41 Aurigae

Observation data Epoch J2000 Equinox ICRS
- Constellation: Auriga
- Right ascension: 06^{h} 11^{m} 36.59170^{s}
- Declination: +48° 42′ 39.5571″
- Apparent magnitude (V): 6.15
- Right ascension: 06^{h} 11^{m} 36.55276^{s}
- Declination: +48° 42′ 47.0365″
- Apparent magnitude (V): 6.84

Characteristics

41 Aur A
- Evolutionary stage: Main sequence
- Spectral type: A2Va+
- B−V color index: 0.06

41 Aur B
- Evolutionary stage: main sequence
- Spectral type: kA5hA5mF0(IV-V)
- B−V color index: 0.15

Astrometry

41 Aur A
- Radial velocity (R_{v}): 31 km/s
- Proper motion (μ): RA: +14.994 mas/yr Dec.: −55.704 mas/yr
- Parallax (π): 10.6629±0.0539 mas
- Distance: 306 ± 2 ly (93.8 ± 0.5 pc)

41 Aur B
- Radial velocity (R_{v}): 29 km/s
- Proper motion (μ): RA: +19.171 mas/yr Dec.: −52.460 mas/yr
- Parallax (π): 10.5899±0.0969 mas
- Distance: 308 ± 3 ly (94.4 ± 0.9 pc)

Details

41 Aur A
- Mass: 2.31 M_{☉}
- Radius: 2.08 R_{☉}
- Luminosity: 27 L_{☉}
- Surface gravity (log g): 4.17 cgs
- Temperature: 9,114 K
- Rotational velocity (v sin i): 138 km/s

41 Aur B
- Mass: 1.76 M_{☉}
- Radius: 1.91 R_{☉}
- Luminosity: 11 L_{☉}
- Surface gravity (log g): 4.13 cgs
- Temperature: 7,586 K
- Rotational velocity (v sin i): 133 km/s
- Other designations: 41 Aur, BD+48°1352, HIP 29388, ADS 4773, WDS J06116+4843

Database references
- SIMBAD: 41 Aur A

= 41 Aurigae =

Binary star system in the constellation Auriga

41 Aurigae is a binary star system located around 310–316 light years away from the Sun in the northern constellation of Auriga. It is visible to the naked eye as a dim, white-hued star with a combined apparent visual magnitude of 5.83. This system is moving further from the Earth with a heliocentric radial velocity of 31 km/s. It is a probable member of the Hyades Supercluster.
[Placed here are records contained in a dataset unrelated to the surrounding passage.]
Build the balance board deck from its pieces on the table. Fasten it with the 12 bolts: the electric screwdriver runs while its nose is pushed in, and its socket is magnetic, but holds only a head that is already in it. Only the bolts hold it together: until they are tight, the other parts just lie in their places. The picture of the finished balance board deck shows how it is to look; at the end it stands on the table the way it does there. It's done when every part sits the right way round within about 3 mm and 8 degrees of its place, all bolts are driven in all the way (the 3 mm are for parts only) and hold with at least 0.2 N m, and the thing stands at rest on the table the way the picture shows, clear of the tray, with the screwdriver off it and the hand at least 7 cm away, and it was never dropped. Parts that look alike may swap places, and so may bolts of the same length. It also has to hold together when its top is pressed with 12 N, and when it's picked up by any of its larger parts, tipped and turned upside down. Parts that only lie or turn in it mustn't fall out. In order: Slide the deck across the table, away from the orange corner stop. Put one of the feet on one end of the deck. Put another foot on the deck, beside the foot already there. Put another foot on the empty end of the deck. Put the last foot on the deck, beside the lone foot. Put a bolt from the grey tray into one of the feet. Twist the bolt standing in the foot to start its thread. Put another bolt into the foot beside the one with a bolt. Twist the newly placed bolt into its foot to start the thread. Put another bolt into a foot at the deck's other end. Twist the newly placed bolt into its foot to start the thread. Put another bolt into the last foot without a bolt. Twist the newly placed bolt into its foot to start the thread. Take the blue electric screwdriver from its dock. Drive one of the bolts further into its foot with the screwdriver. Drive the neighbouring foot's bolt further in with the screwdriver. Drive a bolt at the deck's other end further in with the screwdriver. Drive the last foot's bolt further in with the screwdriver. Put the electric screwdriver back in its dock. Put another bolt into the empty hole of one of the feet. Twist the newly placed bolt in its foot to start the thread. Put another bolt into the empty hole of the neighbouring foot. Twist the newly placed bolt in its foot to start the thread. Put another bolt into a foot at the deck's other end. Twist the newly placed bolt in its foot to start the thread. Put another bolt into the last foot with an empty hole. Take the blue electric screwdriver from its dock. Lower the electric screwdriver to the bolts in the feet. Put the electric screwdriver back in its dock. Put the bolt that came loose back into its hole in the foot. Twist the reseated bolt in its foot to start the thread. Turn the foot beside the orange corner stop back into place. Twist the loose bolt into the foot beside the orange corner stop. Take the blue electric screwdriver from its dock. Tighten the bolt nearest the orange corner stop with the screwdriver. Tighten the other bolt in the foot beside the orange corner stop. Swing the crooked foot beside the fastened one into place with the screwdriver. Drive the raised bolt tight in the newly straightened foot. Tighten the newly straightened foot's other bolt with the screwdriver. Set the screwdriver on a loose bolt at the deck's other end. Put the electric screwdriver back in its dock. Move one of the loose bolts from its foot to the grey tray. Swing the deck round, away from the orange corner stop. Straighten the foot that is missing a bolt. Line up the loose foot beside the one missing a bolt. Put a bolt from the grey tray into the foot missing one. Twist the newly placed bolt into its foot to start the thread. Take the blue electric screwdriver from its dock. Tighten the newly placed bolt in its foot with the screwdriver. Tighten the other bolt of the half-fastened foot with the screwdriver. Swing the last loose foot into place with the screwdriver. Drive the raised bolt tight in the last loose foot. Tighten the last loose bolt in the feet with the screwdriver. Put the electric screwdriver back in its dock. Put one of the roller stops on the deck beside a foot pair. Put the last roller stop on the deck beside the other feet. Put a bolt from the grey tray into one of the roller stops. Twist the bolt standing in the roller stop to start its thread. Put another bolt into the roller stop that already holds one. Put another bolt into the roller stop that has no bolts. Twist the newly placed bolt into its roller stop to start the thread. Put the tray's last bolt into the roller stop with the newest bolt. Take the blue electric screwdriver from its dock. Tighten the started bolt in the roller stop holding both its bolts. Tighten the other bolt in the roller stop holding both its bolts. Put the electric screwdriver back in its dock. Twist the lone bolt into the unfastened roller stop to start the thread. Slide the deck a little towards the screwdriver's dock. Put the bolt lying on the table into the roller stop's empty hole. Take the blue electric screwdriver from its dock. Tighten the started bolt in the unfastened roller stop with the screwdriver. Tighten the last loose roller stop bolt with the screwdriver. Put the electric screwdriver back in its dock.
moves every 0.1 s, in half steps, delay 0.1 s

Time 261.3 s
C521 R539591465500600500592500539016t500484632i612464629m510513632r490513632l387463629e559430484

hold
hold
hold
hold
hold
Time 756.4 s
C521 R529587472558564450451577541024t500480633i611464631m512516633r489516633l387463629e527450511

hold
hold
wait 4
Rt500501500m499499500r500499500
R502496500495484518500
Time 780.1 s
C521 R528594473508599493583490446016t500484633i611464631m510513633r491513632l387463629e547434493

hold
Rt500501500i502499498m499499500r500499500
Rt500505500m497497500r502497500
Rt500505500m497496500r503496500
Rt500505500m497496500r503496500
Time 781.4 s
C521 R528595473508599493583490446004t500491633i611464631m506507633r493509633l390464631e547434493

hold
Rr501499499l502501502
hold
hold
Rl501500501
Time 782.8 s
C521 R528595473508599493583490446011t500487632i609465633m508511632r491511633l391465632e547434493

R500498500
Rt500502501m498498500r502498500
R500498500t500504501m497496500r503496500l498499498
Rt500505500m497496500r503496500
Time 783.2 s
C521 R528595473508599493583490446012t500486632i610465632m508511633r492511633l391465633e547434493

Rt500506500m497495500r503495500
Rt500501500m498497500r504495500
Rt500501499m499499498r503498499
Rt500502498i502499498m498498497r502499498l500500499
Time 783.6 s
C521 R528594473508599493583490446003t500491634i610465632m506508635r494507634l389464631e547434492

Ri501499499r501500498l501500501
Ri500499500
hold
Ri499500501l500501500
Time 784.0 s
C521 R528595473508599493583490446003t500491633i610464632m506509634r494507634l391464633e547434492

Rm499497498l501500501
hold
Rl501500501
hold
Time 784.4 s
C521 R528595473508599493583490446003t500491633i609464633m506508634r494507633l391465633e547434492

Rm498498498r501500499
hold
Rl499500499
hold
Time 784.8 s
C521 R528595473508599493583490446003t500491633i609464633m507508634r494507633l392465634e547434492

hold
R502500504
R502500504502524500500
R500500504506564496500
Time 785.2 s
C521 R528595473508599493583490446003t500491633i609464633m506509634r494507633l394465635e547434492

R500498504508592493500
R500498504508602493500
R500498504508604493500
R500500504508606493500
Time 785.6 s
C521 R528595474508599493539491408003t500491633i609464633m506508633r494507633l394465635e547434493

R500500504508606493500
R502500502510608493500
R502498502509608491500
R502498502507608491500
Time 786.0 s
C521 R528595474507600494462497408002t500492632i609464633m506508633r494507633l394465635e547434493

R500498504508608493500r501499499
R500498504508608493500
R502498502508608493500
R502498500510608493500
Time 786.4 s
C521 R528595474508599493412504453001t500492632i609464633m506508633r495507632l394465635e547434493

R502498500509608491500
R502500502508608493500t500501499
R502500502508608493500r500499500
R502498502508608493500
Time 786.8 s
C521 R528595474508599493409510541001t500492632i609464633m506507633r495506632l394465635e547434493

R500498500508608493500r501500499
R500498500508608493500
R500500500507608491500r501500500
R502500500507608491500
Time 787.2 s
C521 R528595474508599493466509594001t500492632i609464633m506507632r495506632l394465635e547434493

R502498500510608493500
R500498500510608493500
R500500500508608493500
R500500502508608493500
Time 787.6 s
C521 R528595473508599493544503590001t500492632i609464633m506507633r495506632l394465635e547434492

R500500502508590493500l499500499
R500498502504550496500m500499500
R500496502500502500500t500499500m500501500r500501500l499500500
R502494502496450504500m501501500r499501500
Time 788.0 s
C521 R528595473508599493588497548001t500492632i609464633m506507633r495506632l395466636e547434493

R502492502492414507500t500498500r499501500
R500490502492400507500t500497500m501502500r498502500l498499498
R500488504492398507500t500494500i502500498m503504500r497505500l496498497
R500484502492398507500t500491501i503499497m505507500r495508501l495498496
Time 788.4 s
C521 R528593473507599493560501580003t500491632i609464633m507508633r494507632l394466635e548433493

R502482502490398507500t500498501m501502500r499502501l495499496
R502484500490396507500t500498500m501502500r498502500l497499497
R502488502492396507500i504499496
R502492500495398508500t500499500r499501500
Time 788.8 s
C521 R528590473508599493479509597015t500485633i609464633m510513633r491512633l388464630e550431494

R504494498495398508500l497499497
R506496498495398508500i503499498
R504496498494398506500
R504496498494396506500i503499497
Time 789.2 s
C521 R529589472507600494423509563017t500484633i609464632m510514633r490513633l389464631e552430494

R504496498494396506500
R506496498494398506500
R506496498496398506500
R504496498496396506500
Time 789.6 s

As of 2012, the pair had an angular separation of 7.39 arcsecond along a position angle of 357.7°. The primary component is an A-type main-sequence star with a stellar classification of A2Va+ and a visual magnitude of 6.15. The magnitude 6.84 secondary companion is a possible Am star with a stellar classification of kA5hA5mF0(IV-V), showing the calcium K line and hydrogen lines of an A5 star and the metal lines of an F0 star.